What's in Sora's Pandora's Box? Does Sora Truly Understand the Physical World?

baoshi.rao

OpenAI, a global leader in AI, has dropped a new bombshell—the AI text-to-video model Sora.

Not only can it create highly realistic and imaginative scenes based on text prompts, but it can also generate seamless one-minute-long videos with astonishing consistency in characters, backgrounds, and smooth transitions between various shots.

In the field of text-to-video, giants like META and Runway, as well as other startup competitors, lag far behind in these aspects. For example, Runway can generate 4-second videos, extendable up to 16 seconds—the previous record for AI-generated video length. Stable Video and Pika offer 4-second and 3-second videos, respectively.

Sora's multi-shot capability leaves competitors in the dust. Previous AI videos were limited to single shots, while Sora effortlessly switches between multiple angles while maintaining high consistency in characters, backgrounds, and style.

People can't help but exclaim: Will short videos, advertisements, and even blockbuster movies soon be 'one-click generated' from scripts?!

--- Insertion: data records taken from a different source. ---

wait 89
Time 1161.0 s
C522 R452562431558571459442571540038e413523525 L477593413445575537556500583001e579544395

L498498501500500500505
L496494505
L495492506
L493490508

Before the industry can fully grasp the seismic impact on business models, experts have discovered that Sora's capabilities go even further—it may even understand the physical world! Not only can it interpret user requests, but it also comprehends how people and objects exist in the physical realm. For example, some analyses have used the classic example of 'pirate ships battling in a coffee cup' to explore Sora's god-level understanding of the physical world: shrinking pirate ships to a size where they can battle inside a coffee cup requires Sora to understand and adjust the relative sizes of these objects in real life; the liquid in the coffee cup would affect the movement of the pirate ships. Sora needs to simulate the effects of fluid dynamics. Additionally, there's the handling of lighting, shadows, gravity, buoyancy, motion, and other physical laws.

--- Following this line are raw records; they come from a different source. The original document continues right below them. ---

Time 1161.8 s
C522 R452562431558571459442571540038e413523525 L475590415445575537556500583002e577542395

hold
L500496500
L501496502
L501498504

Although there are still some imperfections in the generated effects, it's clear that Sora seems to have some understanding of 'physics.' NVIDIA senior research scientist Jim Fan even asserts that 'Sora is a data-driven physics engine.'

However, there are differing opinions in the tech community about whether Sora truly understands the physical world.

The most direct opposition comes from Turing Award winner Yann LeCun, Meta's chief scientist and head of AI. In his view, merely generating realistic videos based on prompts doesn't mean a model understands the physical world, as the process of generating videos is entirely different from causal prediction based on a world model. He expressed his view on platform X: 'There is a 'huge' misconception here.'

The so-called 'world model' refers to modeling the real physical world, enabling machines to have a comprehensive and accurate understanding of the world, much like humans.

The 'world model' is actually one of the directions that text-to-video companies are striving toward. Sora is clearly aiming for the 'world model' as well. OpenAI's Sora research report is also titled 'Video Generation Models as World Simulators.' Regardless, the industry believes that the emergence of the Sora model will have a disruptive significance, and a new technological revolution is underway. However, it is still difficult to pinpoint a clear timeline for when this influence will reach its explosive potential.